I am adding this brief update on April 20th. 2016.
A new edition of my book - in paperback - has
just appeared on Amazon, and Create Space.
Since uploading my Kindle version two years
ago, I have battled failing kidneys first diagnosed
while Gerry's book was only half done.
Now I face the prospect of home dialysis in the
near future, and had two surgeries on April 6th.
One for the dialysis tube, another for a hernia.
The operations affected my bladder and I was
hospitalized two extra days. I wore a catheter
for seven more days. Now, we have lift off.
A writer for 40 years - this is my first book.
Catholic,Democrat,a former military "brat".
We moved frequently and it was a good time.
My favorite book is still Bernard Malamud's
"The Fixer" (1966). A Pulitzer-Prize and National
Book Award winner. This novel,like his other books
and short story collections,is not in print anymore.
People no longer read his work. SAD. I first read
"The Fixer" in high school,and have never been
without a copy since.
This story teaches one to endure,and it has
helped me,an African American,often. Not just
in dealing with race in this country, either.
I am talking about the adversity I encountered
while growing as a "mainstream" writer, and sometimes
the "reverse racism" I experienced from Black Muslims
and other hardliners of my color.
That Malamud's hero is also a persecuted minority -
a Russian Jew -and that his book was written during
our Civil Rights era - triples its importance.
Her name was Geraldine Lee Fish. She is the reason my book,
"A Love Remembered Is a Love Forever", came about.
She got sick, and I never got to stand by the woman I loved, when it counted,
or say goodbye to her. She made a decision regarding her illness - and me -
which hurt more than it helped.
Now I am on the LONG road back.
My book opens with our first meeting in January, 1983,
and moves on through the 1980's,90's and the millenium.
Then a dreadful diagnosis early in the new century,
and years of struggle that,eventually, proved futile.
My uncle,Donald Goines, pioneered what is now
called "urban fiction". Author of 16 books,he
and his wife were killed in Detroit in 1974.
I lost him just as I was starting out, with 1 and a
half years on the college paper as its film critic.
Little did I know that a professional debut awaited me
as 1974 ended.
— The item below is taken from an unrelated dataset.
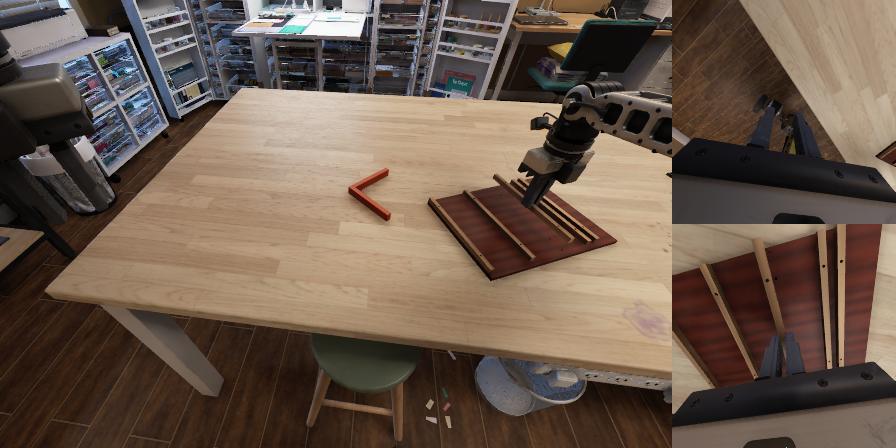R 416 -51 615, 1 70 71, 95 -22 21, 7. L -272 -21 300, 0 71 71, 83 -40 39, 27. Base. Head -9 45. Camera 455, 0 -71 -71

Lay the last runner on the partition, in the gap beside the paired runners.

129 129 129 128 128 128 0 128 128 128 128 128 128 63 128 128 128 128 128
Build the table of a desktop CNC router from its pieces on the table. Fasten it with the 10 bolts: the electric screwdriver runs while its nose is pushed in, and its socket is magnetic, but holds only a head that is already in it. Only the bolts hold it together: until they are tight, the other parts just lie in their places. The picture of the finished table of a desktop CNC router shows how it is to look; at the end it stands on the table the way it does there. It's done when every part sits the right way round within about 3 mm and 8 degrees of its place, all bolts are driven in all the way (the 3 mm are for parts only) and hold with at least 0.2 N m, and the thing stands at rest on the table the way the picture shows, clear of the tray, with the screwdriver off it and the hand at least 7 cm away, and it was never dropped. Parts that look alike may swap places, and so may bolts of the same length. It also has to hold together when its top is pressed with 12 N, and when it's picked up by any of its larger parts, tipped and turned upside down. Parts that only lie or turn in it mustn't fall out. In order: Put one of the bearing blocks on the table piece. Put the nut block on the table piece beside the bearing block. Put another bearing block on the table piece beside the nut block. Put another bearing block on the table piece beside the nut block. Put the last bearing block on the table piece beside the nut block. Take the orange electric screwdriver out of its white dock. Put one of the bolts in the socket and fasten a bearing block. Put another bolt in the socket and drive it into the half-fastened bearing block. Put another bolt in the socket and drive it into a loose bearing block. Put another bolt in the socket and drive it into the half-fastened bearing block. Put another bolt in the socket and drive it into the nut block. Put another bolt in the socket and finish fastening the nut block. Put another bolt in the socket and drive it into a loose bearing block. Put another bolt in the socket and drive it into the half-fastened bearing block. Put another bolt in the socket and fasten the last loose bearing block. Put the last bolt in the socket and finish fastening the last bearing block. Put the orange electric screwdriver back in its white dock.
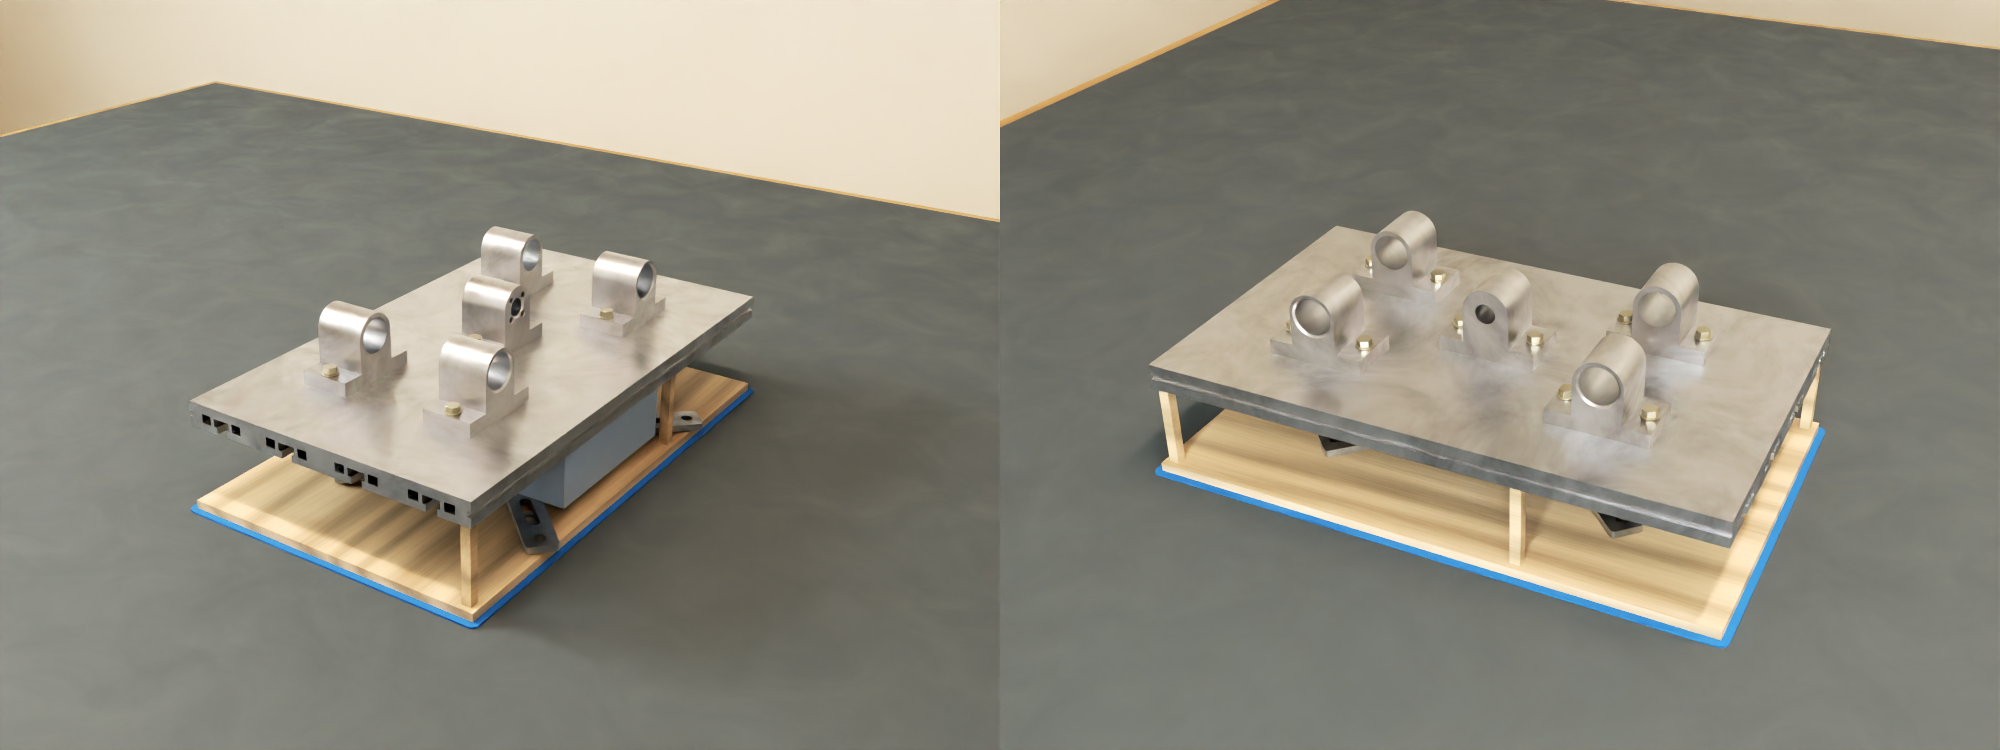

Weekly, community newspaper exposure
would be followed by another small daily, then another.
"Donnie" however, as we called him,would not live to
see any of this. We would meet and talk one last time -
just two weeks before his murder.
This September,I am beginning what could be a regular
venue:lecturing about him at a Northern Kentucky public
library, and reading 10 of his short,unpublished essays.
Movie reviews would be supplemented by previews of
mini-series,like "Roots", and "Jesus of Nazareth".
Then came the personal interviews: Anthony Hopkins
in 1978,William Holden (via telephone),Patty Duke,
Richard Harris in 1981 and 1983,Sandy Dennis in 1986.
The list goes on forever, as do the publications.
A & E magazines like the legendary CINEFANTASTIQUE
(now digital online),a Canadian Business monthly,
a weekly Construction book,two full-time newspaper
jobs, more freelancing,and then the big time.
First, the Detroit NEWS in 1999,appearing on its
Education,Business,and urban edition pages.
Then the Detroit Free PRESS as well, followed by
two years with the now-defunct Cincinnati POST
and its sister daily in Northern Kentucky.
By the time this happened,my dear Princess was fighting
for her life,and unaware of my success just 50 miles away.
Now I understand so well what she experienced, even though my
seven or eight Rx's pale by comparison with what she must have needed.
The paperback edition has new front and back covers. The hostility and
silence from her siblings and a friend or two has not changed, however.
Apparently,even in this age of the Internet and an African American president,
it is still not "OK" to love someone of another race. Even after that woman is
dead. You can like her,but just don't love her too much.